S’il est certain qu’une grande casuistique existe en jurisprudence en matière d’appréciation de l’originalité de photographies publicitaires, cet arrêt révèle néanmoins, au même
titre que certaines décisions récentes, que celle-ci dépend
largement voire exclusivement de l’autonomie dont jouit le
photographe. Une appréciation in concreto est donc de rigueur.
Ainsi, dans un arrêt du 9 mars 2011, les juges aixois ont
considéré qu’une photographie réalisée par un photographe
professionnel dans le cadre d’un contrat de commande et
représentant une jeune fille de dos tenant une boule de
bowling, « ne révèle aucune recherche dans les éclairages, la
tonalité des fonds, l’environnement, le cadrage et les angles
de prises de vue et [le photographe] n’explique pas en quoi
ceux-ci seraient particuliers » : le cliché, résultant « d’une
commande du publicitaire (…) ne constitue ainsi qu’une
prestation de services techniques ne traduisant qu’un savoirfaire » (11).
Inversement, dans un arrêt du 5 avril 2011, la Cour
d’appel de Pau a conclu à l’originalité de photographies
de produits de couture réalisées par un non-professionnel
et reproduites dans des catalogues. La Cour relève tout
particulièrement l’absence de « directive technique quant
à l’angle de vue, l’éclairage, le cadrage, les contrastes de
couleur et reliefs, la composition et la mise en scène, le jeu
des lumières, le choix des objectifs, qui relèvent de la seule
initiative [du photographe] qui opère seul », et conclut que
ce dernier « jouit d’une liberté d’action lui permettant, par
l’expression d’une véritable créativité, de manifester sa
personnalité, de sorte que les photographies [litigieuses]

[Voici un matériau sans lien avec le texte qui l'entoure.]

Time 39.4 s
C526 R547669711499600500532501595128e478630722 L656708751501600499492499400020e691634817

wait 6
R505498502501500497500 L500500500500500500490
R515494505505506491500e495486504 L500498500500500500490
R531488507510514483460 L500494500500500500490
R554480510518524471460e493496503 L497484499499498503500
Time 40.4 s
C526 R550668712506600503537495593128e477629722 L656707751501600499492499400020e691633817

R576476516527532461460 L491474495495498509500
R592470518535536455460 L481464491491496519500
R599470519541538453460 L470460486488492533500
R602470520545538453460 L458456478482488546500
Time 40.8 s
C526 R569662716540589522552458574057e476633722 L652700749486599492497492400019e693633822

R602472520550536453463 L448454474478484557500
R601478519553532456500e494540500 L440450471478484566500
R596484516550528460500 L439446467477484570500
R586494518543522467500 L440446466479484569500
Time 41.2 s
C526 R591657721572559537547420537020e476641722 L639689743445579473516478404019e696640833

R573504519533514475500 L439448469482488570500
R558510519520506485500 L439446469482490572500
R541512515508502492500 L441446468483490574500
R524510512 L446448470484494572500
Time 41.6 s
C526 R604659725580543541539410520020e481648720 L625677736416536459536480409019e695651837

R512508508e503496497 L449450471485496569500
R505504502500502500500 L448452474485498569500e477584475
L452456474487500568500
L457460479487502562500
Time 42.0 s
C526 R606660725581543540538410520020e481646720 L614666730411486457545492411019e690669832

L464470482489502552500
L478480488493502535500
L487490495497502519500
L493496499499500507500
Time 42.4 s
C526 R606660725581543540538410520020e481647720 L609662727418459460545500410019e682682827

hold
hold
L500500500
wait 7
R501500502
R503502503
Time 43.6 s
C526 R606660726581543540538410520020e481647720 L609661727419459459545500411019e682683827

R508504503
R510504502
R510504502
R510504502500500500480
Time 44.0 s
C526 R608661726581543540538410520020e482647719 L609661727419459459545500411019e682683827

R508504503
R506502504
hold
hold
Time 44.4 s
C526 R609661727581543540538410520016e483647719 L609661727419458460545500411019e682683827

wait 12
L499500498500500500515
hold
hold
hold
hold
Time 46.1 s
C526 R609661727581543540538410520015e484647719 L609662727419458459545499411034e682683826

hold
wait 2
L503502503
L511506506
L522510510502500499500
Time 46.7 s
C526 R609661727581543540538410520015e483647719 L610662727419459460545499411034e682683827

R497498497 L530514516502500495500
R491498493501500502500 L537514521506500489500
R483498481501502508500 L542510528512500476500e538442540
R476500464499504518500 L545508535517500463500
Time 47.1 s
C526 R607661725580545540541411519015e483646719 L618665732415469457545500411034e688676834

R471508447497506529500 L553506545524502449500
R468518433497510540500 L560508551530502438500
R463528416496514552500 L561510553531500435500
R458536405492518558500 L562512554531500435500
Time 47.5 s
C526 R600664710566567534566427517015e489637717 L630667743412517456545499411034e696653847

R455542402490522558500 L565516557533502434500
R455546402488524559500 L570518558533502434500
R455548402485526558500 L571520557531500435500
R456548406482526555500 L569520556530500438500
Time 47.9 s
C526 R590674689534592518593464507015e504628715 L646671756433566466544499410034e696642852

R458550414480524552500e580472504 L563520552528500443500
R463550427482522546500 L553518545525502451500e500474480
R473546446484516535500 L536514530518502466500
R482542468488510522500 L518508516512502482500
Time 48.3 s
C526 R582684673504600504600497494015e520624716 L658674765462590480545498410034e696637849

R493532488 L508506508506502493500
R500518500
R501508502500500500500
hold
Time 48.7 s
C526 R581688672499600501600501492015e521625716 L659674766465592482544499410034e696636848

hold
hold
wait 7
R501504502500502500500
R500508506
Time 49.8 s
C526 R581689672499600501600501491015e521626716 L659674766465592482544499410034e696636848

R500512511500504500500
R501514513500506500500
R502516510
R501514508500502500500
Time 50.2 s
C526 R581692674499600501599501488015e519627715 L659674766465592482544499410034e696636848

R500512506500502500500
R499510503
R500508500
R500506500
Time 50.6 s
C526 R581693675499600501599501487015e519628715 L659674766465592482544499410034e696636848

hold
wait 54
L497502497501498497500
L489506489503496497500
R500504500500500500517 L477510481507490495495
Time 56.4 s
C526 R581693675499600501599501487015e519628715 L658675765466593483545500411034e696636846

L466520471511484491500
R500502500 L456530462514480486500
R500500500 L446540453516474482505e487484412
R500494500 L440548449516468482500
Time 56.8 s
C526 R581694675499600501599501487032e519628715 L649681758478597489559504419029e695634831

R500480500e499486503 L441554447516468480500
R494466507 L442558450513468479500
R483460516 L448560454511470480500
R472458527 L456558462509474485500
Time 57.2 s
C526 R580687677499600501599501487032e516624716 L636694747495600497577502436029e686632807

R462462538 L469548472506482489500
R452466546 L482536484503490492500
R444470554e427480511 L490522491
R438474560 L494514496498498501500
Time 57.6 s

présentent une originalité qui permet leur protection au
titre du droit d’auteur » (12). Ce critère de la marge de
manœuvre laissée au photographe dans l’exécution de son
art semble donc tempérer la relative « insécurité juridique »
qui régnerait en la matière (13).
(10) CA Rennes, 2e ch., 23 mai 2006, M. Christian R. c/ Société Simep Le Studio T, n° 04/07667 : ne constitue pas une œuvre originale la photographie d’un gigot d’agneau réalisée sous
l’entière direction du fabricant qui a fourni au photographe des indications précises sur la position du produit et sur son entourage. Le seul choix par le photographe du cadre de la prise de vue
et de l’éclairage est insuffisant dès lors qu’il ne fait que répondre à des impératifs techniques. (11) CA Aix-en-Provence, 2e ch., 9 mars 2011, SARL Bowling de Bandol c/ Michel, n° 10/10492,
RLDI 2011/70, n° 2300, obs. Trézéguet M. (12) CA Pau, 2e ch., 5 avr. 2011, Mme X c/ Société Artiga, n° 09/03298, RLDI 2011/71, n° 2342, obs. Trézéguet M. (13) Latreille A., La création
photographique face au juge : entre confusion et raison, Légipresse 2010, n° 274, p. 139 et s.